Messy Mornings: 3 Choices I Have Each Day
Early in my personal grief journey, sometimes one of the hardest times of the day was freshly waking up. A healthy deep sleep seemed to whisk me away into some sense of peace and calm. The reality of the pain of grief took a brief reprieve and for just a brief handful of seconds upon waking, my life felt, blissful and comfortable. It felt like he was here in our home, and the routine was typical. Sadly, it wouldn’t take long for the reality of my husband’s death to come crashing in like a fresh wave pelting rocks on a shoreline. Followed by a deep sense of hopeless despair that would arrive and stick around for the whole day.
A few months into my grief, mornings involved a different flavor of difficult. Traumatic dreams would fill the night and there was no bliss when waking, just an instant sort of nauseous feeling, like being forced to watch and relive the heart breaking details of that traumatic event of his death against my will. Or dreams of being with him again and then losing him in death again in some other sort of way.
After a year or so of rough mornings, I seemed to awake not as surprised by my present situation. Seeing his car in the driveway, which never leaves for work, never waking up with him beside me and the long list of sad realities became the new normal I never asked for.
So that takes us to the present. In October, I will have lived two years without the love of my life. Two years of raising our children without him. Two years of talking about him in the past tense. Two years of trying desperately to keep him alive by speaking of him often, yet knowing deep down my words alone aren’t ever enough to fill that dreadful void in the center of my being.
Now that the two year mark, has nearly come, I wish I could say that my mornings are more filled with hope and less marked by emptiness and pain. Sadly, I cannot. This weekend was a harder one, and I started Saturday with a painful dream and a heavy heart. I sat at the kitchen table, slumped down, head leaning over discouraged and talked to God a bit, all the while hearing steady “Mom I need this,” or “Mom, Can you do that…” in the background.
It seems that at this point in my journey, I have three options I can choose to fix my mind on at the start of each new day, and I have the hardest time on some days to settle my thoughts on the best option.
1) I can fixate on the loss. Its painful details and images. The life I had and lost. I could imagine all the ways the present would have been so wonderful had he still been here and I could picture the fun that I think I would have had or the love we would have shared. Clearly this type of thought process does little to lift my spirits. It holds me in the past and paints sorrow all over any glimmer of positive that tries to shine in my present day.
2) I can let my mind be all consumed by anxieties and “what if’s?” and wondering about the future.
Will I ever have a great husband/ marriage again? How could anyone ever be as wonderful as my husband was? What if I get really sick with no one to care for me? What if I lose my elderly parents?

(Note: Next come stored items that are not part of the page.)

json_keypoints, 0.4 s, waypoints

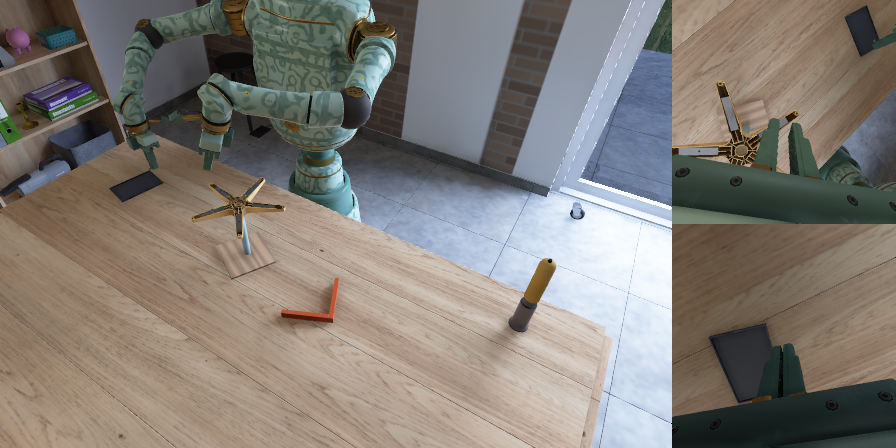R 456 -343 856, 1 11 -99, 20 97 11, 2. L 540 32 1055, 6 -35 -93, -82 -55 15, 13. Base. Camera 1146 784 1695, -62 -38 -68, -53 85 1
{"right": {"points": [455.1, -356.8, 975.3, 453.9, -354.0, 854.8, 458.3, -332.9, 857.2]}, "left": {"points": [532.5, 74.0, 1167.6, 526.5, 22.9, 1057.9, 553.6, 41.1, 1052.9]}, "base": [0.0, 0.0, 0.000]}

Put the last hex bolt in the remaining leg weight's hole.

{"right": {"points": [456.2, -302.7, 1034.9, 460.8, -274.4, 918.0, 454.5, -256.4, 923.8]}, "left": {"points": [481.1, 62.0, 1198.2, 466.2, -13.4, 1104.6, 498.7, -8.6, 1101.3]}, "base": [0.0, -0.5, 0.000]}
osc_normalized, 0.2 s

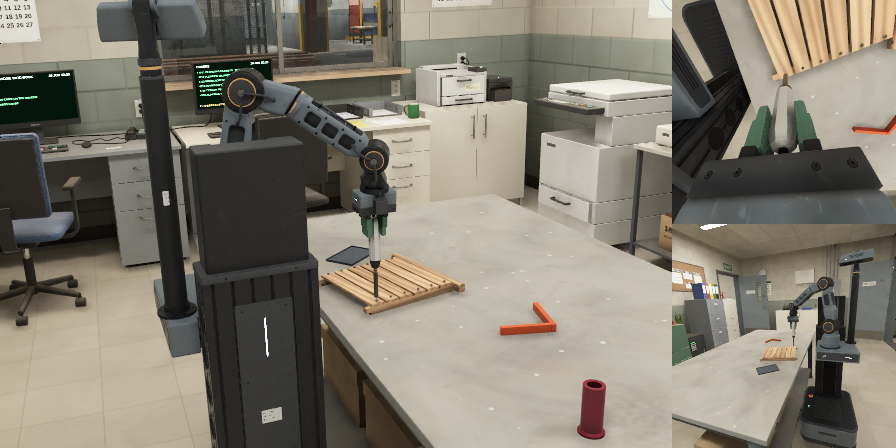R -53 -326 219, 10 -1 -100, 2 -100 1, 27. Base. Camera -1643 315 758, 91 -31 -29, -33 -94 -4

What if my sons never have a Daddy again and never get to see a great marriage lived out before them? What if I am always alone? What if I never feel hope or happiness again? This type of thinking can be so dangerous. Anxiety has a way of quickly multiplying when given a little attention in the mind, one anxiety gives birth to another and before you know it, I am overwhelmed and certainly not feeling peaceful.
3) I can choose this far better, yet far harder option. I can fight against my hard wiring to get stuck on these first two options and force myself to choose a different outlook. This is where my faith in Christ comes in. I can remind myself there is a sure hope, because even the darkest days on earth cannot change the fact that my husband is in heaven, and one day I will be there too.
I can choose to speak things that I may not feel but I know are true. God is with me. God can heal my brokenness. God loves me. There is a good future for me ahead that I am not aware of yet. God will provide the things I need for myself and my children.
I can choose to name blessings and be thankful even for little things and remind myself that things could be different. I am in good health and able to take care of my two sons as their solo parent. I don’t have cancer or another disease that hinders me from smoothly keeping up with them. I have a warm home in a safe quiet neighborhood. I am not living in a third world country without clean drinking water or a neighborhood filled with violence or a cardboard box in a homeless community. I had the gift of the great marriage and our two precious sons. Some live their whole lives and never know the joy of true love or motherhood.
It is in going against the grain and straining to put my mind on the right things each morning that seems to make me far better at putting one step in front of the other to get through the new day. Some days it seems I crawl through with little strength and barely make it. Some days I cry my way through. But each day that I choose to keep moving forward and not give up is a victory no matter how small.
What helps you to start each day as you journey through grief?